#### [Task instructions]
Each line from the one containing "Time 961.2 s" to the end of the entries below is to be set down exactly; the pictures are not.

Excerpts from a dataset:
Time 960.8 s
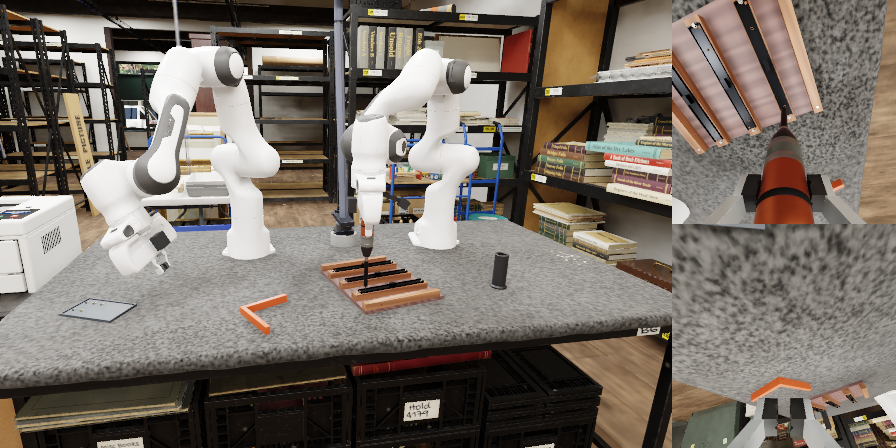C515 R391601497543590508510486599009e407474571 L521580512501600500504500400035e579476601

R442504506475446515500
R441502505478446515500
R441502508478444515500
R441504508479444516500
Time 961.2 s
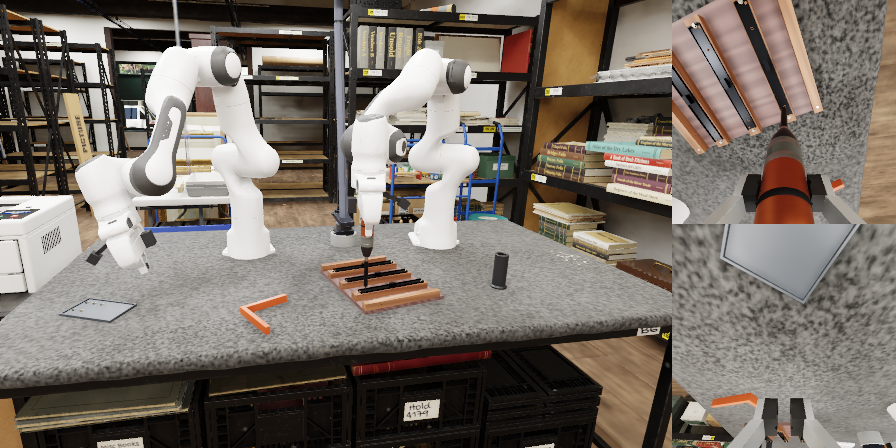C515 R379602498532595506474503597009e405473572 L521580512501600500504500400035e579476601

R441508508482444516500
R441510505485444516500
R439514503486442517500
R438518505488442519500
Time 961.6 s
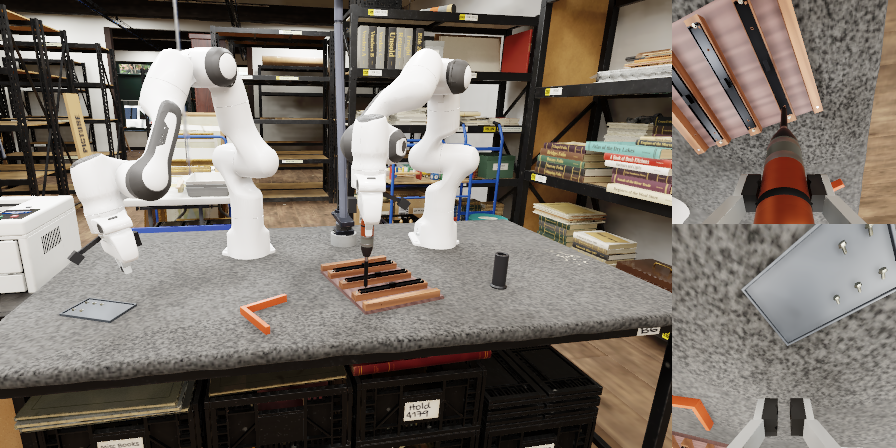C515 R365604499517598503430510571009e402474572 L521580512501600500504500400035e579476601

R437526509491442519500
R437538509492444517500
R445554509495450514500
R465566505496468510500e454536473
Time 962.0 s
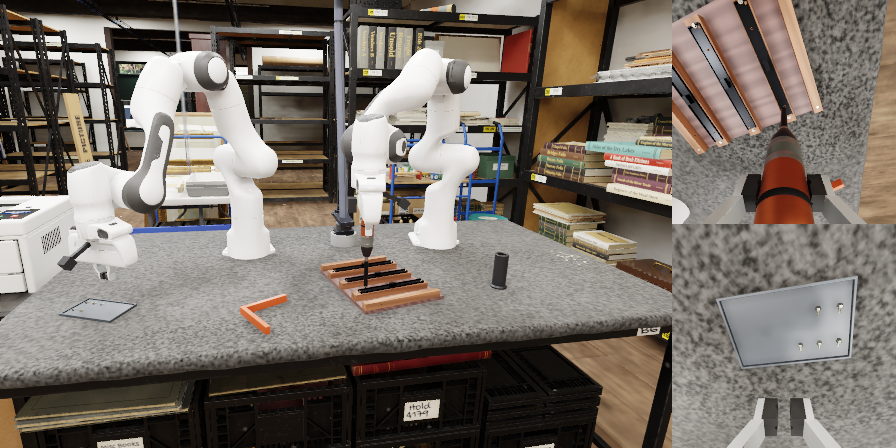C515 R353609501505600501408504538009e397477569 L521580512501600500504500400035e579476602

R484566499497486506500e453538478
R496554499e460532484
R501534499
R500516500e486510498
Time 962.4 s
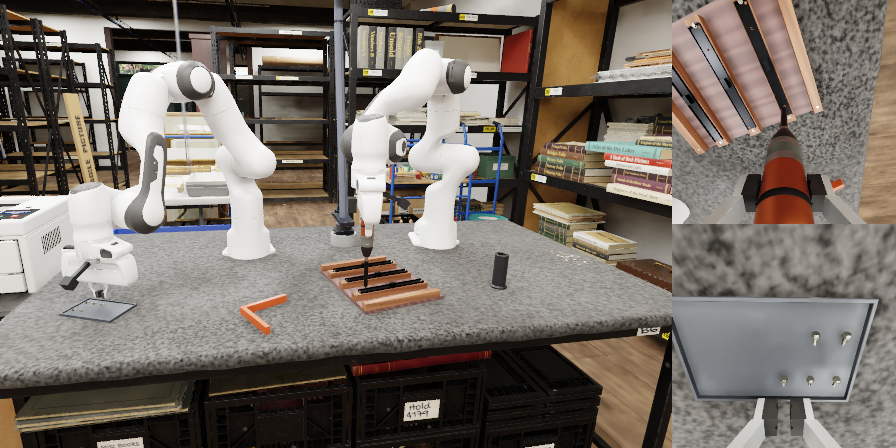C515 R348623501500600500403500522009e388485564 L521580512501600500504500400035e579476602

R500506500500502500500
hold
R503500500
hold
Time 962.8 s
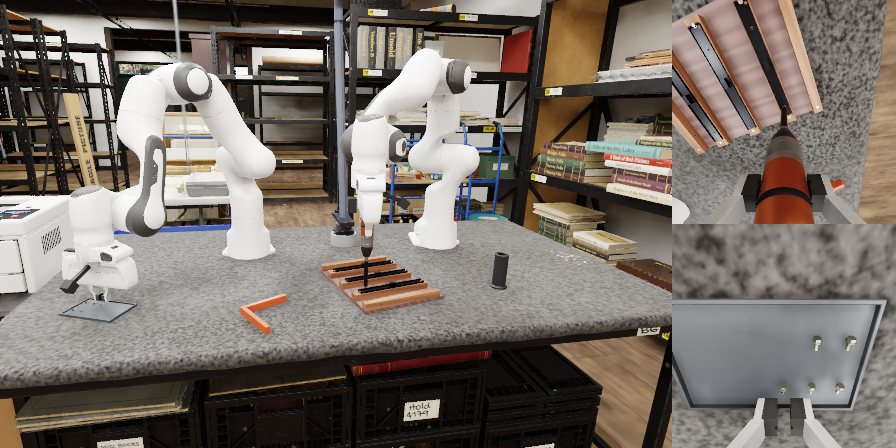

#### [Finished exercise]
Time 961.2 s
C515 R379602498532595506474503597009e405473572 L521580512501600500504500400035e579476601

R441508508482444516500
R441510505485444516500
R439514503486442517500
R438518505488442519500
Time 961.6 s
C515 R365604499517598503430510571009e402474572 L521580512501600500504500400035e579476601

R437526509491442519500
R437538509492444517500
R445554509495450514500
R465566505496468510500e454536473
Time 962.0 s
C515 R353609501505600501408504538009e397477569 L521580512501600500504500400035e579476602

R484566499497486506500e453538478
R496554499e460532484
R501534499
R500516500e486510498
Time 962.4 s
C515 R348623501500600500403500522009e388485564 L521580512501600500504500400035e579476602

R500506500500502500500
hold
R503500500
hold
Time 962.8 s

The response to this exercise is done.